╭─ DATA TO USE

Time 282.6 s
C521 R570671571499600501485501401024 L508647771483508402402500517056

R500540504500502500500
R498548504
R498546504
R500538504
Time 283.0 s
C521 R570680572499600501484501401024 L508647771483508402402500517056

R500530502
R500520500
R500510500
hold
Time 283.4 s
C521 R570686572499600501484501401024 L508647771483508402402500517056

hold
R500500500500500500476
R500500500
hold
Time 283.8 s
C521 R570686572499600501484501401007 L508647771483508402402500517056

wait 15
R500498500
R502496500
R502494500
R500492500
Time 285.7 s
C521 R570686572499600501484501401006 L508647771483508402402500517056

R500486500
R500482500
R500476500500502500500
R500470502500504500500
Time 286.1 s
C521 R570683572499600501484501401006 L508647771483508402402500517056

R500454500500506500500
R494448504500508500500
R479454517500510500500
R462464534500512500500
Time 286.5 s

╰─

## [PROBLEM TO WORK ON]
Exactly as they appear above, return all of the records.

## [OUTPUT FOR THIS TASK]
Time 282.6 s
C521 R570671571499600501485501401024 L508647771483508402402500517056

R500540504500502500500
R498548504
R498546504
R500538504
Time 283.0 s
C521 R570680572499600501484501401024 L508647771483508402402500517056

R500530502
R500520500
R500510500
hold
Time 283.4 s
C521 R570686572499600501484501401024 L508647771483508402402500517056

hold
R500500500500500500476
R500500500
hold
Time 283.8 s
C521 R570686572499600501484501401007 L508647771483508402402500517056

wait 15
R500498500
R502496500
R502494500
R500492500
Time 285.7 s
C521 R570686572499600501484501401006 L508647771483508402402500517056

R500486500
R500482500
R500476500500502500500
R500470502500504500500
Time 286.1 s
C521 R570683572499600501484501401006 L508647771483508402402500517056

R500454500500506500500
R494448504500508500500
R479454517500510500500
R462464534500512500500
Time 286.5 s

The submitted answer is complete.